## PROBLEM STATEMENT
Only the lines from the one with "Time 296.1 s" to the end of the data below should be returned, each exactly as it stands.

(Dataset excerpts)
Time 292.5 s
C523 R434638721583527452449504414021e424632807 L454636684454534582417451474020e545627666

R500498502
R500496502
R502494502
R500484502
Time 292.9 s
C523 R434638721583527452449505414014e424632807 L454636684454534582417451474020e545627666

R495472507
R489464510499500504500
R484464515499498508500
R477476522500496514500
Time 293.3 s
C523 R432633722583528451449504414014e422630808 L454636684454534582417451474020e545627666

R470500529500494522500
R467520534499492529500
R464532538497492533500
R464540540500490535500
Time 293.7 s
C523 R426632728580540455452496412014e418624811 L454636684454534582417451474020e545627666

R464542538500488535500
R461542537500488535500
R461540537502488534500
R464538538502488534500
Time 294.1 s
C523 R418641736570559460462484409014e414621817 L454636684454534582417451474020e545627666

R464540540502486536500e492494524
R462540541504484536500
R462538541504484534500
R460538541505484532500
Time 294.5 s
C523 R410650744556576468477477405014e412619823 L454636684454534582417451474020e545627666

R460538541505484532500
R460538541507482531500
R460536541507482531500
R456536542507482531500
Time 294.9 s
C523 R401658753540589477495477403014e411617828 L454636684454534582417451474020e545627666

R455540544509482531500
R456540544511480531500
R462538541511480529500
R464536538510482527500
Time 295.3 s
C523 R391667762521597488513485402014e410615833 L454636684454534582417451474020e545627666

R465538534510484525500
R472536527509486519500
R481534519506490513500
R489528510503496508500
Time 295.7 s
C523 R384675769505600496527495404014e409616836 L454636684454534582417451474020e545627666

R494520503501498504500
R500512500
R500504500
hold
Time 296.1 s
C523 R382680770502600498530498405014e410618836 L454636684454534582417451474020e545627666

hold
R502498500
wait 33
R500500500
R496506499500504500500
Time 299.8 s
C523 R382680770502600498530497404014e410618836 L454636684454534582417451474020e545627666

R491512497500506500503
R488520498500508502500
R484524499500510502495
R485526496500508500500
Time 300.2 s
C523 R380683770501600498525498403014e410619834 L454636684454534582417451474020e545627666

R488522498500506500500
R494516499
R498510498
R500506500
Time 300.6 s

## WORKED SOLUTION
Time 296.1 s
C523 R382680770502600498530498405014e410618836 L454636684454534582417451474020e545627666

hold
R502498500
wait 33
R500500500
R496506499500504500500
Time 299.8 s
C523 R382680770502600498530497404014e410618836 L454636684454534582417451474020e545627666

R491512497500506500503
R488520498500508502500
R484524499500510502495
R485526496500508500500
Time 300.2 s
C523 R380683770501600498525498403014e410619834 L454636684454534582417451474020e545627666

R488522498500506500500
R494516499
R498510498
R500506500
Time 300.6 s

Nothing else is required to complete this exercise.